Blood samples are being obtained from all patients at predetermined intervals on day 1 only. Samples will be analyzed to determine clearance and half-life of both irinotecan and epirubicin. Specifically, this analysis will help determine whether concurrent administration of the two compounds results in any significant pharmacokinetic interactions.
All treatment is delivered on an outpatient basis. Patients are evaluated on each day of treatment by physical examination and laboratory studies including hematologic and chemistry panels. Tumor assessment is conducted at baseline and again every 8 weeks (or two cycles). Repeat ejection fraction is assessed after patients have received 450 to 500 mg/m² of epirubicin. Patients who are tolerating the therapy reasonably well and gaining clinical benefit (ie, stable or improving disease status) may continue on the study.

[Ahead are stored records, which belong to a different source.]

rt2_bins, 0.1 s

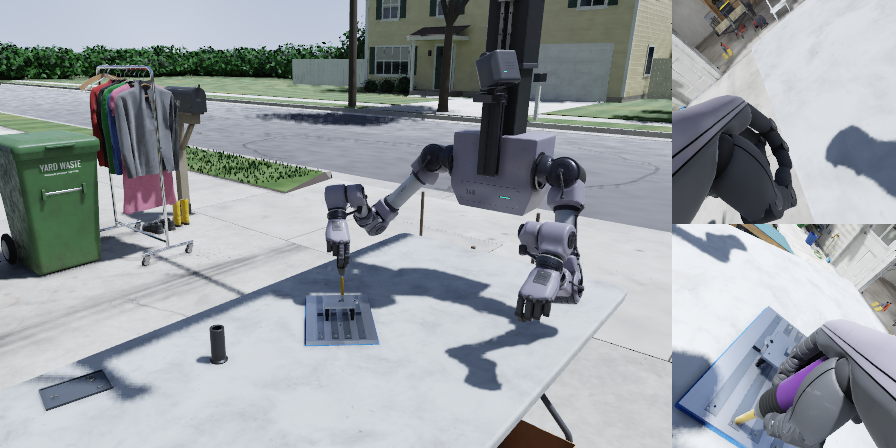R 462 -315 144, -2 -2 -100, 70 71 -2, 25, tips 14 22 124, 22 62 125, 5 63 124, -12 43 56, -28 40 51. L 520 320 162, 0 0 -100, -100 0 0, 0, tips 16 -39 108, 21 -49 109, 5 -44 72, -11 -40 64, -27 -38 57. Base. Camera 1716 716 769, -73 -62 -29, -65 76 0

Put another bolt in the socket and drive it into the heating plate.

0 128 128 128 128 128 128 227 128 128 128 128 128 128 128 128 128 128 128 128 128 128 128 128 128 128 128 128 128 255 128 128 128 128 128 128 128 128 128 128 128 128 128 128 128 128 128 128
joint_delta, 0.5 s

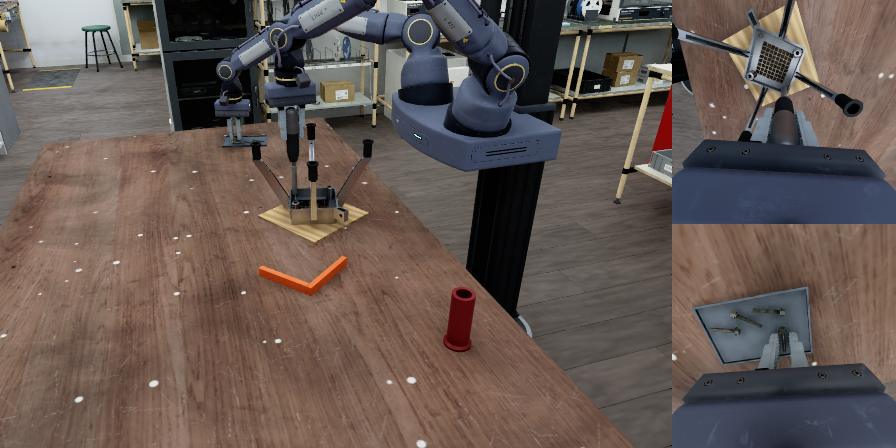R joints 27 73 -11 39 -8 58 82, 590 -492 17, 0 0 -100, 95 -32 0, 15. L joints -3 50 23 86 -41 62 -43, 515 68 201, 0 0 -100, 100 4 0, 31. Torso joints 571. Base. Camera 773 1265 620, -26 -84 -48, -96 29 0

Four patients were accrued to the initial cohort. Their characteristics are listed in Table 3. Two patients had to be replaced due to rapid disease progression and two developed a dose-limiting toxicity. No significant acute toxicities were observed, namely, no significant diarrhea or nausea/vomiting. However, two of the four patients had myelosuppression as dose-limiting toxicity. Both patients were re-treated at reduced doses and currently remain on study. Toxicities are summarized in Table 4. One patient with metastatic gallbladder cancer had a minor response accompanied by a 50% decrease in carcinoembryonic antigen level. Another patient with metastatic pancreatic cancer had stable disease and symptomatic improvement.
The combination of topoisomerase I and II inhibitors previously has been shown to result in significant myelosuppression, and we have observed a similar effect in early results of this trial. Once a maximum tolerated dose is identified and the pharmacokinetic data analyzed, selected phase II studies will be initiated in patients with gastric cancer and cholangiocarcinoma/bile duct cancers. The day 1 and 8 schedule is convenient for patients and has resulted in acceptable acute side effects. Although it is possible that alternative schedules (such as every 14 days or every 21 days) may allow for higher dose escalation, we suspect this will not be the case.